林淮竹含住沈遂的耳垂,低不可闻地说,“就不能不欣赏么?”
沈遂又好笑又好气,“你把我拉荒岛上得了。”
依照林淮竹的意思,他俩就该避世而居,不理外界的纷扰。
可人不是只有情爱,沈遂不觉得亲人朋友跟爱人是不可以共存的,要知道人是群居动物。
林淮竹知道自己的要求在外人看来有些过分,所以他从未阻拦过沈遂交友,只是暗中嫉妒。
林淮竹眼睫垂落,低声说,“你愿与我在一起,我该满足了,不能再奢求什么了。”
听到林淮竹卑微的口气,沈遂快给他茶死了,一口咬上他的唇不让他再说话了。
-
听到沈
遂回来的消息,官代君本就浮躁的心更加乱。
那日苍竹说要一命抵一命,想银术活下去便要他拿沈遂的命来填。
官代君一口拒绝,他还没蠢到那个地步,真信了这魔头的鬼话。
银术一事是官代君无心之举,但他要是对沈遂下手,那便是戕害同门。
不知道这魔头到底打着什么主意,官代君心中十分不安。
一整日未进食,官代君也不觉得饿,只是烦躁焦虑,心半悬着总落不到实处。
一直到后半夜官代君还是毫无睡意,他忍不住又去了守虚殿。
银术情况不好,殿内日夜有人照看他的情况,官代君过去时守夜的人正盘腿闭目修炼。
不等官代君走近,那人睁开眼见是官代君,便没有说什么又合上了眸。
看他这样,官代君心头堵了一口气。
外人都道这灵霄峰固若金汤,峰下设着阵法结界妖魔轻易上不来,殊不知这里早潜伏了一个魔头。

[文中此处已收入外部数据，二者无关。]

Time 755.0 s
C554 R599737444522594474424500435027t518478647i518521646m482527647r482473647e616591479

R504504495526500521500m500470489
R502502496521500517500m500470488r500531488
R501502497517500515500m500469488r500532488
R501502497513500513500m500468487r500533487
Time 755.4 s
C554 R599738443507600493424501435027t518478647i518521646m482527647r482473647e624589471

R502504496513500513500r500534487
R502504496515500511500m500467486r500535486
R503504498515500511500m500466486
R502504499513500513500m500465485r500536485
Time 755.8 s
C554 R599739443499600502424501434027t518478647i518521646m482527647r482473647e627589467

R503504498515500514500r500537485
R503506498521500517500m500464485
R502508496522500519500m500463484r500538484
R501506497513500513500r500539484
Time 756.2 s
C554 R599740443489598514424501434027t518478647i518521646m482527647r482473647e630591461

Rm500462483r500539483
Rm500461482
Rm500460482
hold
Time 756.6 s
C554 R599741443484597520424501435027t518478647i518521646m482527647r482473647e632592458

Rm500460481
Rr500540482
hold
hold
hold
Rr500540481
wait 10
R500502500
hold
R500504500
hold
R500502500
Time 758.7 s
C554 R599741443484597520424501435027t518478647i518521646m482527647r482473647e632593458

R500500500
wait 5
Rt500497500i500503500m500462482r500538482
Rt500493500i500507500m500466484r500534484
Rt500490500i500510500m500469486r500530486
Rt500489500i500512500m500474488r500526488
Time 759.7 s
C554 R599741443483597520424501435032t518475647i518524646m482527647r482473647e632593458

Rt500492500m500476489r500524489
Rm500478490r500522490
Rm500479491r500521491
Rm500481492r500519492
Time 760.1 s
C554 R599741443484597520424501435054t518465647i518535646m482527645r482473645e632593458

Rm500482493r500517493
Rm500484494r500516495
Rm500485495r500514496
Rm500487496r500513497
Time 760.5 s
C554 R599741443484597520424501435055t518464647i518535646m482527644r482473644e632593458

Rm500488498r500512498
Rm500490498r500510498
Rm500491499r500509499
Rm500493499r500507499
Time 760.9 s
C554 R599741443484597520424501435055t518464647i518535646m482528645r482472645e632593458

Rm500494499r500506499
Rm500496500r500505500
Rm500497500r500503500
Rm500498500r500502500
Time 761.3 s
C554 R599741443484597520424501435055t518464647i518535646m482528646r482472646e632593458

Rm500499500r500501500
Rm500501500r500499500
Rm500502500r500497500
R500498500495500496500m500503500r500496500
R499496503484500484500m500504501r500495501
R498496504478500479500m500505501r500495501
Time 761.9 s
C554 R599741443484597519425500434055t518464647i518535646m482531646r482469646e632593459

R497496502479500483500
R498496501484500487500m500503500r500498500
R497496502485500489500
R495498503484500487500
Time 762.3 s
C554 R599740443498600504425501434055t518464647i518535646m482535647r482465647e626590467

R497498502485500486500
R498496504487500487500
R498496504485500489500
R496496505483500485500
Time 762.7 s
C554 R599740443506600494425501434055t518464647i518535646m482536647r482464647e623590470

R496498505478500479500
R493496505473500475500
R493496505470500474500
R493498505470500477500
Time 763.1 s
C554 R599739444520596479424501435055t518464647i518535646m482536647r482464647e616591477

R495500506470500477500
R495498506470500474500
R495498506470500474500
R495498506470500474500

那魔头的实力不亚于被镇压在魔障林的重九楼,所以至今竟无一人发现他的身份。
看守这么松懈,苍竹岂不是随时可以进来?
官代君心里气恼却又不能说明缘由,只得沉着脸走进去。
银术躺在塌上,头顶悬着玉扇一样的法器正在消除他身上的魔气,可惜效果不佳,人至今未醒。
那对云梭挂在银术的佩剑上,官代君上次来就想取走,但人不醒,他的本命剑也不知在哪儿。
没来时心烦,来了心更烦。
官代君的目光落在银术可怖的面上,咽喉阵阵紧缩,像是难以喘息似的喉结滑动数下。
最后他撇开视线,转过身不再看银术。
这事不怪他,他也被蒙在鼓里,就算银术真的再也醒不过来,他也不需自责,那魔头才是罪魁祸首。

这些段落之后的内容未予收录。